I would fix everything in manual, both camera and flash exposures. Zoom in to the dress only, exclude everything else, see what the camera thinks,, then add exposure value as needed to pull the highlights up towards the right edge of the histogram. You're probably talking around plus 1 or plus 1.5 stops for that sort of dress you described. Include the flash as well to get the power right for this correct highlight exposure.

Once that's fixed you know your key subject is correctly exposed no matter what zoom setting you then use, so long as the subject stays in the same light and your flash to subject distance remains the same.

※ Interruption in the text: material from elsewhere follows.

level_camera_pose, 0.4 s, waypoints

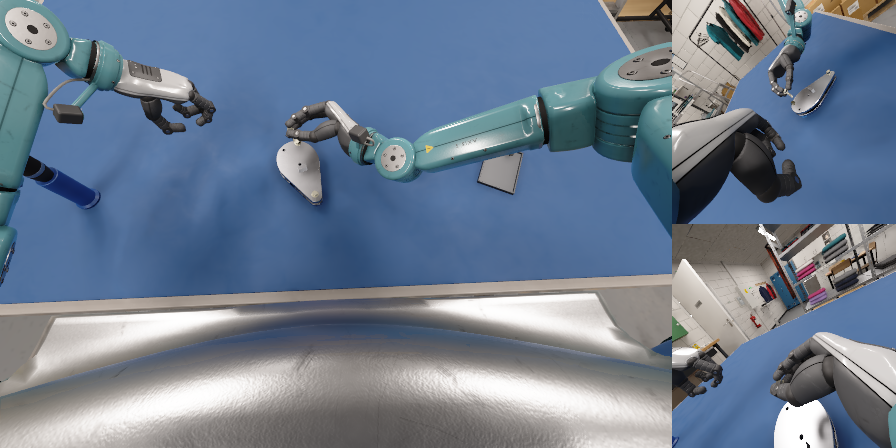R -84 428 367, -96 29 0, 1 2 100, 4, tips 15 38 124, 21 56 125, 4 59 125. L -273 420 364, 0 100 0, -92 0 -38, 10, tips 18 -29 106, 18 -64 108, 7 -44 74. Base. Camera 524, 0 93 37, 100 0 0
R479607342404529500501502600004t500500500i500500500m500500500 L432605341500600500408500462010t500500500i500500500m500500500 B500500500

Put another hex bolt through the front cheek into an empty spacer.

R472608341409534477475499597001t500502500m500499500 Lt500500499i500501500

I'm really talking here about static, more organised shots..... For the dynamic, moving around ones, then you might want to go to on -camera bounced flash, and I would switch to P-TTL and juggle with flash compensations. The ambient exposure can remain fixed in manual, that usually works well.

Set up the dress if possible and practice this stuff now, try to simulate similar might conditions you will have, just to get quicker and efficient at getting it all set up.
My Guides to the Pentax Digital Camera Flash Lighting System : Download here from the PentaxForums Homepage Article .... link
Pentax K7 with BG-4 Grip / Samyang 14mm f2.8 ED AS IF UMC / DA18-55mm f3.5-5.6 AL WR / SMC A28mm f2.8 / D FA 28-105mm / SMC F35-70 f3.5-4.5 / SMC A50mm f1.7 / Tamron AF70-300mm f4-5.6 Di LD macro / SMC M75-150mm f4.0 / Tamron Adaptall (CT-135) 135mm f2.8 / Asahi Takumar-A 2X tele-converter / Pentax AF-540FGZ (I & II) Flashes / Cactus RF60/X Flashes & V6/V6II Transceiver
Edited by McGregNi: 28/09/2016 - 12:10
stu62
Posted 28/09/2016 - 21:36 Link
McGregNi wrote:
Yes ! Your highlight metering is the most important thing .... Bright dresses with shine will play havoc with your auto metering, leading to underexposure when close in and blown highlights when further out.....

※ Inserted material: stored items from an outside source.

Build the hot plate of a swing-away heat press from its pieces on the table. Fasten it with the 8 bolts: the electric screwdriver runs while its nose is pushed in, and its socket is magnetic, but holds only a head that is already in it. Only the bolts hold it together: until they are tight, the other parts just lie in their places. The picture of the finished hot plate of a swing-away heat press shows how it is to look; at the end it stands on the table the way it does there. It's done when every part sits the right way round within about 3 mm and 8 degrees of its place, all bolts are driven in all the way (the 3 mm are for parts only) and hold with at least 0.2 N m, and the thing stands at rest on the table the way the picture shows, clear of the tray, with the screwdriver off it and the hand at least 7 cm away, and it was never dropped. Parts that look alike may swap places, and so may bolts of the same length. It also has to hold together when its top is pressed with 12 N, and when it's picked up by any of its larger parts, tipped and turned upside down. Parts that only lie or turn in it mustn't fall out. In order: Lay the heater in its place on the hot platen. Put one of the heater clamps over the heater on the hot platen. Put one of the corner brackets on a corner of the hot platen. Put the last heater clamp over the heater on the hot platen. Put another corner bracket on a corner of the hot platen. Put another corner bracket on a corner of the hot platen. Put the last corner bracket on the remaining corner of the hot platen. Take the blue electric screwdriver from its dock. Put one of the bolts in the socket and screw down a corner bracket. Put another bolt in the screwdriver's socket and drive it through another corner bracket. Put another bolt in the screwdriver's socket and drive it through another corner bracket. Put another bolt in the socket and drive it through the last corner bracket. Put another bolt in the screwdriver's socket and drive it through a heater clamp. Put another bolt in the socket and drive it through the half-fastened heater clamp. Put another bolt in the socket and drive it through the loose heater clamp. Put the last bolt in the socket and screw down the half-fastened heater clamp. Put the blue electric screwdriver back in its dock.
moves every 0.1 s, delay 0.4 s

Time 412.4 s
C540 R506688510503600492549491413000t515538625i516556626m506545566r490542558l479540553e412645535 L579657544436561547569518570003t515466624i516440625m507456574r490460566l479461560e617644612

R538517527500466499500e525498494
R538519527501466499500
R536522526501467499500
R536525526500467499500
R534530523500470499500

I would fix everything in manual, both camera and flash exposures. Zoom in to the dress only, exclude everything else, see what the camera thinks,, then add exposure value as needed to pull the highlights up towards the right edge of the histogram. You're probably talking around plus 1 or plus 1.5 stops for that sort of dress you described. Include the flash as well to get the power right for this correct highlight exposure.

Once that's fixed you know your key subject is correctly exposed no matter what zoom setting you then use, so long as the subject stays in the same light and your flash to subject distance remains the same.

I'm really talking here about static, more organised shots..... For the dynamic, moving around ones, then you might want to go to on -camera bounced flash, and I would switch to P-TTL and juggle with flash compensations. The ambient exposure can remain fixed in manual, that usually works well.

Set up the dress if possible and practice this stuff now, try to simulate similar might conditions you will have, just to get quicker and efficient at getting it all set up.

what this guy dont know about flash photography you could wright on the back of a postage stamp so realy theres nothing i can add lol
McGregNi
Posted 28/09/2016 - 22:04 Link
Well Stu I think there might be a range of opinions around here about that ! I wouldn't like to push it too much

I love to read books and articles on flash, I soak it all up and try it out for myself when I get the opportunity, and of course I like to regurgitate it all on the forums as well

The biggest obstacle we 'enthusiasts' face with flash is getting the chances to shoot things at the times when a model is available or family member willing, or an event is happening, and we can actually be there with enough time to set things up and test it all before everyones limited patience has expired! Well, I find those aspects to be the biggest challenges. Having the technical side of it well practised and the equipment working properly is only the start ..... but its critical because without that you can forget about having any opportunity to try being creative.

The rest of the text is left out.